On April 13, 2020, the Company received the proceeds from a loan in the amount of less than $2.0 million, pursuant to the Paycheck Protection Program of the CARES Act. The loan matures on April 13, 2022 and bears interest at a rate of 1% per annum. Commencing in November 2020, the Company is required to pay the lender equal monthly payments of principal and interest as required to fully amortize by the maturity date the principal amount outstanding on the loan as of such date. The loan is evidenced by a promissory note, dated as of April 13, 2020 which contains customary events of default relating to, among other things, payment defaults and breaches of representations and warranties. The loan may be prepaid by the Company at any time prior to maturity with no prepayment penalties. All or a portion of the loan may be forgiven by the U.S. Small Business Administration (the "SBA") upon application by the Company beginning 60 days but not later than 120 days after loan approval and upon documentation of expenditures in accordance with the SBA requirements.
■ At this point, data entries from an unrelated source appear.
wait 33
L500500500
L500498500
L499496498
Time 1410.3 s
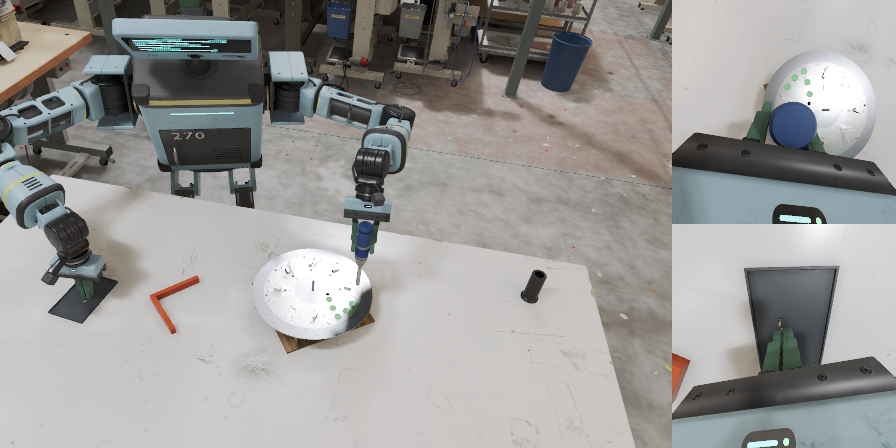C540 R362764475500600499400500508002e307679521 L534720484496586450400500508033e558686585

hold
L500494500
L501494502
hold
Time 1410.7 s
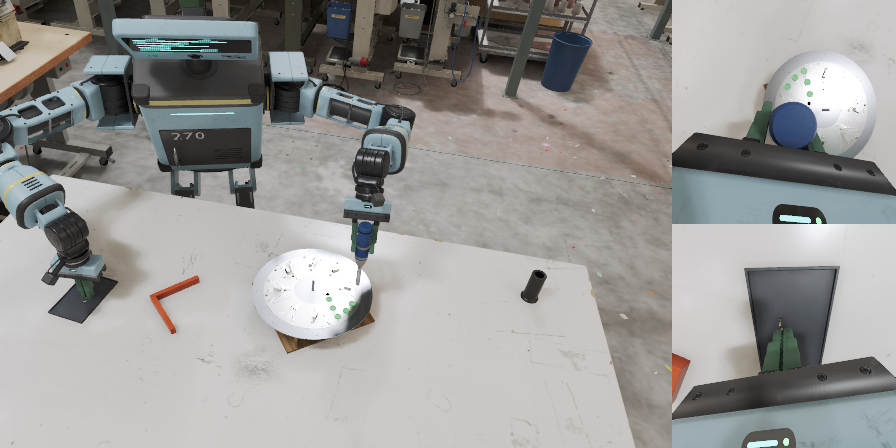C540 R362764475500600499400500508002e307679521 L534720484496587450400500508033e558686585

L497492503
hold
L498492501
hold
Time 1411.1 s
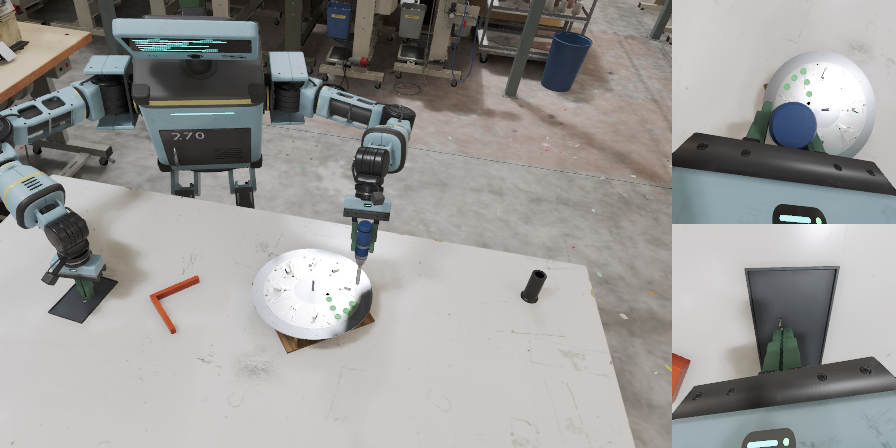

In the event the loan, or any portion thereof, is forgiven pursuant to the Paycheck Protection Program, the amount forgiven is applied to outstanding principal. While the Company intends to apply for the forgiveness of the loan, there is no assurance that the Company will obtain forgiveness of the loan in whole or in part. The Company intends to use the proceeds from the loan for qualifying expenses.

 

The application for these funds requires the Company to, in good faith, certify that the current economic uncertainty made the loan request necessary to support the ongoing operations of the Company. This certification further requires the Company to take into account its current business activity and its ability to access other sources of liquidity sufficient to support ongoing operations in a manner that is not significantly detrimental to the business. The receipt of these funds, and the forgiveness of the loan attendant to these funds, is dependent on the Company having initially qualified for the loan and qualifying for the forgiveness of such loan based on its future adherence to the forgiveness criteria.

 

On May 7, 2020, the Company entered into a binding Stock Purchase Agreement with Courtside Group, Inc. (d/b/a PodcastOne), a Delaware corporation, to acquire 100% of the issued and outstanding equity interests of PodcastOne in exchange for the issuance of 5,454,545 shares of the Company's common stock subject to customary and other closing conditions.  The acquisition of PodcastOne is expected to close in July 2020.

 

In June 2020, the Company entered into a new two-year license agreement with a certain music partner which owns and license rights to Slacker to certain sound recordings. Pursuant to this agreement, the Company agreed to certain minimum yearly guarantee payments and issued 264,000 shares of its common stock to such music partner in consideration of all payments due to the music partner prior the date of the agreement.